Lee, T.U., Liu, Y. and Xie, Y.M., 2024. Composite Structures, p.117875. [Link]
Curved surfaces may be approximated using polygonal panels to simplify complex architectural designs, yet their constructions can be expensive due to single-use moulds producing unique panels. To reduce costs, strategies like planarizing and reducing the number of different panels have been suggested, which are increasingly achievable with advancing digital fabrication technologies. However, current subtractive and additive manufacturing techniques face challenges in producing complex 3D shapes and large volumes, respectively. Combining these two techniques has been attempted, mainly with small 3D-printed nodes, leaving the direct realization of curved surface approximations unexplored.
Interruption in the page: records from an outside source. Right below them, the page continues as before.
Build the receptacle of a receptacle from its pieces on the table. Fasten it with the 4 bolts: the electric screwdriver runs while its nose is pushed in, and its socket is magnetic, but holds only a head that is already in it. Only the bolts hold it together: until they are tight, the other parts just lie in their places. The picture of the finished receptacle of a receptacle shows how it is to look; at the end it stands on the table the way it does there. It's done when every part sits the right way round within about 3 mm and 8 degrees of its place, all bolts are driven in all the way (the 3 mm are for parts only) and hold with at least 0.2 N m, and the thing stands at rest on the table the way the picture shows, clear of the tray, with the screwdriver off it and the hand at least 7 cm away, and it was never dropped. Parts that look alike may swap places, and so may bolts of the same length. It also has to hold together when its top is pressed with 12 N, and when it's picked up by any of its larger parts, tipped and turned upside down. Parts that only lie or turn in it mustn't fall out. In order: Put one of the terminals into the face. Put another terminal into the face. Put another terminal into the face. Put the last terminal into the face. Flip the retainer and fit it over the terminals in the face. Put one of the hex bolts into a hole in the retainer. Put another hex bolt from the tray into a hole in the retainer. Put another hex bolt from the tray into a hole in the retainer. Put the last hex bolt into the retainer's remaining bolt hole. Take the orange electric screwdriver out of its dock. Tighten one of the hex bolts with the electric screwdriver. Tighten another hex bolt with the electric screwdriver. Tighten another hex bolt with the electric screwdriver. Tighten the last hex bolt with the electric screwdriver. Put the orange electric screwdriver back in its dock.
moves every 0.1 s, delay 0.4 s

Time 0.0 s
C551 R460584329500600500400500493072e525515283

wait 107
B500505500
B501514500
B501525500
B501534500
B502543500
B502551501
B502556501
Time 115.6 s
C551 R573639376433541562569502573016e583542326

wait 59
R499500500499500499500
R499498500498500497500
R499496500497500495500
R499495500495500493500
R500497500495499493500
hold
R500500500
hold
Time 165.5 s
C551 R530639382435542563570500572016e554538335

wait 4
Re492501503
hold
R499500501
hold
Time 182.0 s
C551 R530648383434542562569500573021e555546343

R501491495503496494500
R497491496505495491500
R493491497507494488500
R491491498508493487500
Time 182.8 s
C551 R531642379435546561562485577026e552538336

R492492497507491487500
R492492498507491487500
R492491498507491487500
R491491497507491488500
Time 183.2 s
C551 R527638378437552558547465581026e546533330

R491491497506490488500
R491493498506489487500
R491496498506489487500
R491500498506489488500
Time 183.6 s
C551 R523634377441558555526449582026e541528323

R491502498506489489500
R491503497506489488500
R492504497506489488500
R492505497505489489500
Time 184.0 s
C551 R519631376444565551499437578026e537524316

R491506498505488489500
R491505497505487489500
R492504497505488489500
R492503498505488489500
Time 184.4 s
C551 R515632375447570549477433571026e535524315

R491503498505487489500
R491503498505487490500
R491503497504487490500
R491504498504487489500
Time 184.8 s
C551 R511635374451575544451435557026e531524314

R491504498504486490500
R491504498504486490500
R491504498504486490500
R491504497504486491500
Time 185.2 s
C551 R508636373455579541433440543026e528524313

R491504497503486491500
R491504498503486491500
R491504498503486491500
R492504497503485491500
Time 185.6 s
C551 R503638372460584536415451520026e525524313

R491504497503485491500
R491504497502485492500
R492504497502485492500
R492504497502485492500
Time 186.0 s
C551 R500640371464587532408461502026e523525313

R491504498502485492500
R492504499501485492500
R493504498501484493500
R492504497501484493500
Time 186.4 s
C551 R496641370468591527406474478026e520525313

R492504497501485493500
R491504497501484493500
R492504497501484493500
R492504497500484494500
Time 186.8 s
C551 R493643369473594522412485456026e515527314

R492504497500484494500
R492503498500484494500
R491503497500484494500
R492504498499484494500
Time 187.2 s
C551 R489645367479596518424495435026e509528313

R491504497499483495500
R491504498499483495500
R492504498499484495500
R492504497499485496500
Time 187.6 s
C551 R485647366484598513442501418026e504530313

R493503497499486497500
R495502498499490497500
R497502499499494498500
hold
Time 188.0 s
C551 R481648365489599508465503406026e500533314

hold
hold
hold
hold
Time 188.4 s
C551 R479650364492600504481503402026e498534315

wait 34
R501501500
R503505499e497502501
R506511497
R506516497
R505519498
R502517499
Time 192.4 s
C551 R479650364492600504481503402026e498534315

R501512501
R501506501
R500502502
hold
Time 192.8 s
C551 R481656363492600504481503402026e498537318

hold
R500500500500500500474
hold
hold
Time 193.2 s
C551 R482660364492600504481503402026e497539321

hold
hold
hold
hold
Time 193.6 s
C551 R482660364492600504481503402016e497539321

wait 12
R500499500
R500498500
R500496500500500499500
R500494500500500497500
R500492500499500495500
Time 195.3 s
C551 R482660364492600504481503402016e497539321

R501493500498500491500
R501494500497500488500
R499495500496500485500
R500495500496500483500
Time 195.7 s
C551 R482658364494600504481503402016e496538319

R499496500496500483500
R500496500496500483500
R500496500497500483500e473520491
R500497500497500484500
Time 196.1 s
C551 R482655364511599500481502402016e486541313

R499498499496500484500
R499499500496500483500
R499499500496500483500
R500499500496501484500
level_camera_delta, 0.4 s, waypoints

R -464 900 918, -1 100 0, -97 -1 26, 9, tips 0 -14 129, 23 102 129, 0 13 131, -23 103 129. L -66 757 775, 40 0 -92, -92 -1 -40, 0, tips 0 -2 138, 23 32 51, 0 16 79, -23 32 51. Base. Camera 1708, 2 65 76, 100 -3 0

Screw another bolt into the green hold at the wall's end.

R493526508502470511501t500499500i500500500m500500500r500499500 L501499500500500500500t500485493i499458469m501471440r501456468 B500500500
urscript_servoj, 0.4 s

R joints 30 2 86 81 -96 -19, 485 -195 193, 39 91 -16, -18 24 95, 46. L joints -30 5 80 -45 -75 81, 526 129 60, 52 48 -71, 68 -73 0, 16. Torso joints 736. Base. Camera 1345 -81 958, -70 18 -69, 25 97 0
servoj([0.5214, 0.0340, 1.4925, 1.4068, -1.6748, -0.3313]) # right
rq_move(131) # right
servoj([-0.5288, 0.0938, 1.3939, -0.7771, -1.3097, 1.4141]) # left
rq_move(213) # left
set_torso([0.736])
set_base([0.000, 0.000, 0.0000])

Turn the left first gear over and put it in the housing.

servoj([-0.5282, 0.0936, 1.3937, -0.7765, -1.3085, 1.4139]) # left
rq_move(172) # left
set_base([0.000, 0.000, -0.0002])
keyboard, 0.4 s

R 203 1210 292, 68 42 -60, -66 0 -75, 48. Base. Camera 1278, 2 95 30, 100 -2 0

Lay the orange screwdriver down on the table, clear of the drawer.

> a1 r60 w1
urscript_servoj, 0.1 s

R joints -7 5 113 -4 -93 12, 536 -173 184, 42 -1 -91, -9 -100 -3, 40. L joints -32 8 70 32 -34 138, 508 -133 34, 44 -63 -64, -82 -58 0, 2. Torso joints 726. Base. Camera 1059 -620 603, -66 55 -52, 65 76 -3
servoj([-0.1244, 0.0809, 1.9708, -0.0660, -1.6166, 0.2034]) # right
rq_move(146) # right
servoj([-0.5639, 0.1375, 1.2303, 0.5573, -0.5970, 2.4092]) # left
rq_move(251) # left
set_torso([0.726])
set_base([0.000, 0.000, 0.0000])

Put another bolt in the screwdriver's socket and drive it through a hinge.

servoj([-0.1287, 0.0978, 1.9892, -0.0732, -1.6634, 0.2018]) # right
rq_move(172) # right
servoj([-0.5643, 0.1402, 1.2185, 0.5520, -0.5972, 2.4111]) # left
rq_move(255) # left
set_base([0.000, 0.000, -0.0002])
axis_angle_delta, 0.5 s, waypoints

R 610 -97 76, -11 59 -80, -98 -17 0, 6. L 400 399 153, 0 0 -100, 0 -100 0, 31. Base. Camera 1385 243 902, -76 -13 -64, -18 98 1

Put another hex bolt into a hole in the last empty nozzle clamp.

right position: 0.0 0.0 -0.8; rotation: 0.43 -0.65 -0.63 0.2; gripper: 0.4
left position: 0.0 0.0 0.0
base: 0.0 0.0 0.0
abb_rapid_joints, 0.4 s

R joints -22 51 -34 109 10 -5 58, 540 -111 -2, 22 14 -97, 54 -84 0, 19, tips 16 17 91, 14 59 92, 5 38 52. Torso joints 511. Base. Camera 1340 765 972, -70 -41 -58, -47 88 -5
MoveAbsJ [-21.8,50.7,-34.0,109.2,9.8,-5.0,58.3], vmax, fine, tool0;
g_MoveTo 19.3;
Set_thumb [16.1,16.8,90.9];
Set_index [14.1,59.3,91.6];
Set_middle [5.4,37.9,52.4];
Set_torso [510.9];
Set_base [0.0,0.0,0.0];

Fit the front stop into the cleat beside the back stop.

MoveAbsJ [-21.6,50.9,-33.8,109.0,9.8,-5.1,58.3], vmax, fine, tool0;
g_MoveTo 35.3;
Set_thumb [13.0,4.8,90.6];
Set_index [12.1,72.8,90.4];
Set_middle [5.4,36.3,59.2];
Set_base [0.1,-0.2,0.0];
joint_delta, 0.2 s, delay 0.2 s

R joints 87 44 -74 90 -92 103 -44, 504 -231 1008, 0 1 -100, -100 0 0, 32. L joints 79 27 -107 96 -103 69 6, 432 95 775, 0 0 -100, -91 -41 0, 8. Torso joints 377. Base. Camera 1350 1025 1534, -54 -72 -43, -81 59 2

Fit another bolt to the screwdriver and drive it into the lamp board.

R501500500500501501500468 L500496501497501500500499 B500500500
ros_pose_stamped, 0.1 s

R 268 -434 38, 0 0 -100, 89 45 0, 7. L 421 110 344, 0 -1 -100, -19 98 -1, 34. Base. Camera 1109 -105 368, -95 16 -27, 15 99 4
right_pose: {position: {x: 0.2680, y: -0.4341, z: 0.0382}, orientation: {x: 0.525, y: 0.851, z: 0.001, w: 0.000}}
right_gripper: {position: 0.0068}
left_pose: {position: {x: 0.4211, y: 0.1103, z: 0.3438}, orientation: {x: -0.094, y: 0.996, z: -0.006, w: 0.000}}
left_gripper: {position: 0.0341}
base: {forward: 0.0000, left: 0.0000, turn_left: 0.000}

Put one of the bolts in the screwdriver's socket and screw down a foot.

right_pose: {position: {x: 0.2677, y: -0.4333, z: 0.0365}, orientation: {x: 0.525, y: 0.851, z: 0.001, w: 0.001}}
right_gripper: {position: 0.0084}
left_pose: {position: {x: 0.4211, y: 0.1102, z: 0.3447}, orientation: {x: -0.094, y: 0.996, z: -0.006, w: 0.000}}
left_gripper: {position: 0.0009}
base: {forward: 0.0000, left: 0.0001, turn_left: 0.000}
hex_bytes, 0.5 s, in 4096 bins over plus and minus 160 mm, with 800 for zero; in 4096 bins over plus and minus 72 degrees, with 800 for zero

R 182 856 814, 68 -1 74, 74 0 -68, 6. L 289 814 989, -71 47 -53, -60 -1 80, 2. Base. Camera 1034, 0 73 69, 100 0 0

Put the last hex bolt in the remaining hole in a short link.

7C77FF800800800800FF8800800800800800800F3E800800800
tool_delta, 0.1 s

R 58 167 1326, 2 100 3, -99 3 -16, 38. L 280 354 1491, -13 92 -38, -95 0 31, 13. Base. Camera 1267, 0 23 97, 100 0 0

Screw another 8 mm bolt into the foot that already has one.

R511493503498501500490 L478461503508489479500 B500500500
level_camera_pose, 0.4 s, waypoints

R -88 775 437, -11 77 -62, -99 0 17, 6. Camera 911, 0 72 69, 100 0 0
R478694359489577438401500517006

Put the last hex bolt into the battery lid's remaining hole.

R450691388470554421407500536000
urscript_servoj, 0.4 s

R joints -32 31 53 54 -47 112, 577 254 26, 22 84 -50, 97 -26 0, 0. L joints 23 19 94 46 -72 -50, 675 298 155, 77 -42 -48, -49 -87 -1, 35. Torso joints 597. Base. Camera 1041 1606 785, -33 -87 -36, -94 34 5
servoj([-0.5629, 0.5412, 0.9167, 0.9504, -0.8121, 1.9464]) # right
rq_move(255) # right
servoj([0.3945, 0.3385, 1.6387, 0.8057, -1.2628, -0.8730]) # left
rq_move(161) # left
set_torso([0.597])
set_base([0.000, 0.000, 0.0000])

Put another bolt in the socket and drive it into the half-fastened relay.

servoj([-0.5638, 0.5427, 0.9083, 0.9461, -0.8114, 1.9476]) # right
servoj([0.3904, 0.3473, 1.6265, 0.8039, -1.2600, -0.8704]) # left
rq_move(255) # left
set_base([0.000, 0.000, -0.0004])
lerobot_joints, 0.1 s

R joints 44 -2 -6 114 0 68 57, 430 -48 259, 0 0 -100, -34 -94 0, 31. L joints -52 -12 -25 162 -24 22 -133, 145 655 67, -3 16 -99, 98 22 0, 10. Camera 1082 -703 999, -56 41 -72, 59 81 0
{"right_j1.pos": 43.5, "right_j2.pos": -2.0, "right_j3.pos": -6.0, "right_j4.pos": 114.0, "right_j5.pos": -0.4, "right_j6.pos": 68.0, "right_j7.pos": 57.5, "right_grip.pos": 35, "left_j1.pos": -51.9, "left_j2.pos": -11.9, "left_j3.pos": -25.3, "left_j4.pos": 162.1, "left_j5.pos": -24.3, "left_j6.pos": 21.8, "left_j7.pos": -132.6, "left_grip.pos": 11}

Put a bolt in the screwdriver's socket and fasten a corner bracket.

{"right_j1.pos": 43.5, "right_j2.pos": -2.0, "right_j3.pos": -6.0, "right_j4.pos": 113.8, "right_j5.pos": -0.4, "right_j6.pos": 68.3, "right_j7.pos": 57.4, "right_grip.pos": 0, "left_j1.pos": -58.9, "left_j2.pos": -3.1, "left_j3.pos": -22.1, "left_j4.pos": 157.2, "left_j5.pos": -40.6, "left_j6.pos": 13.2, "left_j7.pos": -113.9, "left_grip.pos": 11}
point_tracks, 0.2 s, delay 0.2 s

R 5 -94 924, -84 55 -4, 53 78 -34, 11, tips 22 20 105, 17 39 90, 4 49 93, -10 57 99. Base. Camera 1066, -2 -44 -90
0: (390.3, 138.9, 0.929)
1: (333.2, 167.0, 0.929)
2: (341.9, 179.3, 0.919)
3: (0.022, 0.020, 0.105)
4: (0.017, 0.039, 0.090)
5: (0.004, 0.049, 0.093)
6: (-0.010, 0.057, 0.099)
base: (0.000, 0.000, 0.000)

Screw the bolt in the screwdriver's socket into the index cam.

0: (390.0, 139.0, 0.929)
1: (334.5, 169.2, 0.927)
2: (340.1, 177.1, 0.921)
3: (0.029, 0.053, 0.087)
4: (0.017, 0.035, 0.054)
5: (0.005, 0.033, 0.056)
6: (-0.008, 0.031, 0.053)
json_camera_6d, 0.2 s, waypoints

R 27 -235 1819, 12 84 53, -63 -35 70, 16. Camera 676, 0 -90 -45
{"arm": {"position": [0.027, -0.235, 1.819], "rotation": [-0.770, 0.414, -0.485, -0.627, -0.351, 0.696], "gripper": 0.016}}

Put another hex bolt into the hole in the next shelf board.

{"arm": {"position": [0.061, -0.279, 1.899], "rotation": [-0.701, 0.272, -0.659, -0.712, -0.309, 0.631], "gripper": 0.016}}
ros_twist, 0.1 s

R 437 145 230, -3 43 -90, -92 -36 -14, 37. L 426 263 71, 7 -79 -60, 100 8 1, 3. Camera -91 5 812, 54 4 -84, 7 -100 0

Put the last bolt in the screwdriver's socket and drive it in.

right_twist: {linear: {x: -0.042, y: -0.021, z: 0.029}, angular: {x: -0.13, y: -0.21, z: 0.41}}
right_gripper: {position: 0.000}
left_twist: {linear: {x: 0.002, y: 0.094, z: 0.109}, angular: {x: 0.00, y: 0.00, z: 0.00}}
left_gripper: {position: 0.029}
This paper extends the thick-panel origami theory to introduce planar-thick panels and 3D-printed gap fillers for cost-effective constructions. It presents a computational workflow to transform meshes into non-intersecting panels while preserving edge connectivity and frame-like gap fillers with minimized volumes. Physical prototypes demonstrate significant cost savings compared to direct 3D printing. All prototypes are accurate within a 10 mm material thickness due to the guidance of the gap fillers. The finite element analysis shows that structural performance is greatly influenced by the material properties, especially of panels, due to their relatively larger volume. Numerical examples are also presented using the 𝑘-means clustering-optimization method to reduce the number of different panels.